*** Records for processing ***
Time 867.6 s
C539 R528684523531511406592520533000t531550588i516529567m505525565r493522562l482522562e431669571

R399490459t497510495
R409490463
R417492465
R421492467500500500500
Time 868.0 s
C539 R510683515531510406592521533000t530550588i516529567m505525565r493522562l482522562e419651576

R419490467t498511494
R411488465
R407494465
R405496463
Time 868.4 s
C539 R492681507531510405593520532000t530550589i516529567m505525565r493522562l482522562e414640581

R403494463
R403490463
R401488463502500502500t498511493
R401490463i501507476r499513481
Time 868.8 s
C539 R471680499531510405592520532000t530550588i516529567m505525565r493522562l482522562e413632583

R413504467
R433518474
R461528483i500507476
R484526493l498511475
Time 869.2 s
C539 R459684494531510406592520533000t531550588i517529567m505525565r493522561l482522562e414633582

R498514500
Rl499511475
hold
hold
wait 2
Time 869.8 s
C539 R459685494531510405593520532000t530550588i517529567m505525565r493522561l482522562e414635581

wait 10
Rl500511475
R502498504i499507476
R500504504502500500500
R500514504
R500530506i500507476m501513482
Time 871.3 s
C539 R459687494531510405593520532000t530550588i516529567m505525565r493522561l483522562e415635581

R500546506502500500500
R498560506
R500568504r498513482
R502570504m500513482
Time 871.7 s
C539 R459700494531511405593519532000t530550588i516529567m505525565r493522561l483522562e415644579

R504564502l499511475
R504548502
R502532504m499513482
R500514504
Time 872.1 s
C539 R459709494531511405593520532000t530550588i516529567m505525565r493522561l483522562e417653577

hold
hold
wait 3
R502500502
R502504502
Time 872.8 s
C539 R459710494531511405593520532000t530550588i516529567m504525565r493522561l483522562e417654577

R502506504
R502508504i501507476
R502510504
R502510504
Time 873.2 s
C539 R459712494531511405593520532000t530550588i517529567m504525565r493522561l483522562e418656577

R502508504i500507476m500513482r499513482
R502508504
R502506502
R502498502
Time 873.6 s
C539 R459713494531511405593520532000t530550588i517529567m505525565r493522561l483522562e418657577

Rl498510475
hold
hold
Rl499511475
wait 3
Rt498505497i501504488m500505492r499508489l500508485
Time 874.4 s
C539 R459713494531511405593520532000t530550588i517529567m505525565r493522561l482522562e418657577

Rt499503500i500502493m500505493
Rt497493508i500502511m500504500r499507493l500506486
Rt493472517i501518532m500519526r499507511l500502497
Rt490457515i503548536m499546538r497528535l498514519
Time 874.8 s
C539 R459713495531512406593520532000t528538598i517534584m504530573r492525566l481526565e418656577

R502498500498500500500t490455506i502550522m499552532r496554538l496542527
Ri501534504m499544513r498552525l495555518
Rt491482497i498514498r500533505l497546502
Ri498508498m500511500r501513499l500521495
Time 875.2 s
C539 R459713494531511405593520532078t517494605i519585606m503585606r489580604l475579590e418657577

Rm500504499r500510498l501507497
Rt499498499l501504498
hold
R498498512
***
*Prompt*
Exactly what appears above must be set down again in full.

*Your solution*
Time 867.6 s
C539 R528684523531511406592520533000t531550588i516529567m505525565r493522562l482522562e431669571

R399490459t497510495
R409490463
R417492465
R421492467500500500500
Time 868.0 s
C539 R510683515531510406592521533000t530550588i516529567m505525565r493522562l482522562e419651576

R419490467t498511494
R411488465
R407494465
R405496463
Time 868.4 s
C539 R492681507531510405593520532000t530550589i516529567m505525565r493522562l482522562e414640581

R403494463
R403490463
R401488463502500502500t498511493
R401490463i501507476r499513481
Time 868.8 s
C539 R471680499531510405592520532000t530550588i516529567m505525565r493522562l482522562e413632583

R413504467
R433518474
R461528483i500507476
R484526493l498511475
Time 869.2 s
C539 R459684494531510406592520533000t531550588i517529567m505525565r493522561l482522562e414633582

R498514500
Rl499511475
hold
hold
wait 2
Time 869.8 s
C539 R459685494531510405593520532000t530550588i517529567m505525565r493522561l482522562e414635581

wait 10
Rl500511475
R502498504i499507476
R500504504502500500500
R500514504
R500530506i500507476m501513482
Time 871.3 s
C539 R459687494531510405593520532000t530550588i516529567m505525565r493522561l483522562e415635581

R500546506502500500500
R498560506
R500568504r498513482
R502570504m500513482
Time 871.7 s
C539 R459700494531511405593519532000t530550588i516529567m505525565r493522561l483522562e415644579

R504564502l499511475
R504548502
R502532504m499513482
R500514504
Time 872.1 s
C539 R459709494531511405593520532000t530550588i516529567m505525565r493522561l483522562e417653577

hold
hold
wait 3
R502500502
R502504502
Time 872.8 s
C539 R459710494531511405593520532000t530550588i516529567m504525565r493522561l483522562e417654577

R502506504
R502508504i501507476
R502510504
R502510504
Time 873.2 s
C539 R459712494531511405593520532000t530550588i517529567m504525565r493522561l483522562e418656577

R502508504i500507476m500513482r499513482
R502508504
R502506502
R502498502
Time 873.6 s
C539 R459713494531511405593520532000t530550588i517529567m505525565r493522561l483522562e418657577

Rl498510475
hold
hold
Rl499511475
wait 3
Rt498505497i501504488m500505492r499508489l500508485
Time 874.4 s
C539 R459713494531511405593520532000t530550588i517529567m505525565r493522561l482522562e418657577

Rt499503500i500502493m500505493
Rt497493508i500502511m500504500r499507493l500506486
Rt493472517i501518532m500519526r499507511l500502497
Rt490457515i503548536m499546538r497528535l498514519
Time 874.8 s
C539 R459713495531512406593520532000t528538598i517534584m504530573r492525566l481526565e418656577

R502498500498500500500t490455506i502550522m499552532r496554538l496542527
Ri501534504m499544513r498552525l495555518
Rt491482497i498514498r500533505l497546502
Ri498508498m500511500r501513499l500521495
Time 875.2 s
C539 R459713494531511405593520532078t517494605i519585606m503585606r489580604l475579590e418657577

Rm500504499r500510498l501507497
Rt499498499l501504498
hold
R498498512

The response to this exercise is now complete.